John Twelve Hawks — It was a deliberate choice, and it comes from my own experiences. At various times in my life, I’ve been around a great deal of violence, and the consequences of that still touch me. You never forget those moments — they become part of your memory and float through your dreams.
When we watch a typical Hollywood film or play a computer game like Grand Theft Auto, violence is always shown very quickly. A person is killed — usually in a stylized way — and then the camera moves on. One of the wonderful aspects of a novel is that it allows us to go inside someone’s consciousness and explore the impact of various events.
So, yes, The Dark River does have some violent scenes, but I always wanted to show the consequences of violence — both for the damaged and for those causing the pain. In the third book, this will become even clearer, as Maya has to confront the violence in herself and Gabriel has to come to terms with what it is to be protected through violence.
Gabe Chouinard — Mother Blessing is a new character in The Dark River, only referred to in The Traveler. I found Mother Blessing a rather vivid character. Where did she come from? Where do any of your characters come from, actually? Having admitted to drawing from your personal experiences to write the novels, I have to wonder if there are real-world analogues to Maya and Gabriel, Michael and Nathan Boone…?
John Twelve Hawks — All my characters contain certain parts of myself. A reader once asked me if I was Gabriel or Maya and I answered: “a little of both.” The part of me that’s Mother Blessing is that part of all of us that wishes we were able to act completely freely, without restraint, without guilt, without indecision or inner conflict.

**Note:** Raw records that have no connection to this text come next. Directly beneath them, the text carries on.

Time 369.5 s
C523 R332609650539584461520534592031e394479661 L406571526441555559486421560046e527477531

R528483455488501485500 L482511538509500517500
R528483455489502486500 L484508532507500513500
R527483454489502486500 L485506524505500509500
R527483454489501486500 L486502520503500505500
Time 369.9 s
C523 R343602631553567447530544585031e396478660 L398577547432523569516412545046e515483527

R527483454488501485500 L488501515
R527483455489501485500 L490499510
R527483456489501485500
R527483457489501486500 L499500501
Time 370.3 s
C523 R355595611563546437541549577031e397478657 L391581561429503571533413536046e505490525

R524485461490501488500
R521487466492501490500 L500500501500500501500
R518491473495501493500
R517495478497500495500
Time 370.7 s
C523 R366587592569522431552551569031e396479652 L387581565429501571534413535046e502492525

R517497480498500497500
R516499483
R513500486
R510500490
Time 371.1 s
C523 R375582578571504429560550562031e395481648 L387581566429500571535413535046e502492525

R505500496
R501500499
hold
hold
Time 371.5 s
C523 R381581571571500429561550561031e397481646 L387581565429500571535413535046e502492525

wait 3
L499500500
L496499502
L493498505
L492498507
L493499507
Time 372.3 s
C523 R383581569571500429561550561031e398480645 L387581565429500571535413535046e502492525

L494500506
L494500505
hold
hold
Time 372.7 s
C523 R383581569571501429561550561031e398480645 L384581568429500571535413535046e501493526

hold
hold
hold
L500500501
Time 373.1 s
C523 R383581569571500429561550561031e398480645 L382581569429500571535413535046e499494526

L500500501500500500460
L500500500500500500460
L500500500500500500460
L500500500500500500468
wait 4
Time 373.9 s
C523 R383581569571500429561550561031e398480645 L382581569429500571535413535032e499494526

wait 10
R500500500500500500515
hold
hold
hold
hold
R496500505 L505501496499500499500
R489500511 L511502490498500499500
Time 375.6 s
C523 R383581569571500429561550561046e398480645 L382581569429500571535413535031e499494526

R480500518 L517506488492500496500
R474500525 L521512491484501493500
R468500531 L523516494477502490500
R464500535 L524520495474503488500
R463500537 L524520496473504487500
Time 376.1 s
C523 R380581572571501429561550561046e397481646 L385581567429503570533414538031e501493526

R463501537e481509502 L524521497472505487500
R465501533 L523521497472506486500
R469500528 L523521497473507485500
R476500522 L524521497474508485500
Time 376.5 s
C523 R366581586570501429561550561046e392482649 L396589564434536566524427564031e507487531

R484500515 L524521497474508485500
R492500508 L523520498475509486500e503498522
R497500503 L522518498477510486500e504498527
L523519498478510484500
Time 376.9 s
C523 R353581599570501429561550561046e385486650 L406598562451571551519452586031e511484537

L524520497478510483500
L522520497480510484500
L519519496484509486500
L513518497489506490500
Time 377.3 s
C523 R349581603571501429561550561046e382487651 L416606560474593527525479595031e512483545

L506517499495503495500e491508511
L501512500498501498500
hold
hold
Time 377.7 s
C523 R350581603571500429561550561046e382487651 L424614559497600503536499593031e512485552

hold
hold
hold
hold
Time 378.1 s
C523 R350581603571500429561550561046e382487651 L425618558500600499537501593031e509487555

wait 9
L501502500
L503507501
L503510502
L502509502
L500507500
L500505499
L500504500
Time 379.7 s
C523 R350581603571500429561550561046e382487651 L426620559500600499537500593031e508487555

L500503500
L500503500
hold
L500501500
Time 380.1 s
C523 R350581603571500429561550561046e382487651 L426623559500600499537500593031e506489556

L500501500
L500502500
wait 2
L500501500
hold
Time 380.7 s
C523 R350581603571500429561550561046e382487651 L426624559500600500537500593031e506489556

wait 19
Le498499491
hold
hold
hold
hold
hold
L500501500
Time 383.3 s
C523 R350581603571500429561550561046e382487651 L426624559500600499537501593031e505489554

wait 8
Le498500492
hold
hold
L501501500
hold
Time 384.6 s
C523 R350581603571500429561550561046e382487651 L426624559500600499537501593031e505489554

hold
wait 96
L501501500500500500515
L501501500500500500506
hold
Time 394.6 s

Mother Blessing has wanted to roar into the action from the early days of the first book. And she’s hard to say no to! But however vivid she is, she’s no different from many strong women I’ve known — except that when she acts on her anger, she has the power to kill anyone who gets in her way.
Gabe Chouinard — One thing that fascinates me about The Traveler and The Dark River is your use of real-world locales. Lately, I’ve been watching Cities of the Underground on The History Channel, and lo and behold! There are the places you’ve written about in your books! Which begs the question — How do you KNOW all these things? Just how much research have you done for The Fourth Realm?
John Twelve Hawks — I’m fortunate that my publisher hasn’t forced the trilogy into a particular genre, since my intent was to make the world of THE FOURTH REALM real. It’s not set in cyberspace or the world of the distant future; it’s the world we live in now, whether we are aware of it or not. The technology of the Vast Machine is here or under development. More information comes out every week about various efforts to monitor us and the choices we make.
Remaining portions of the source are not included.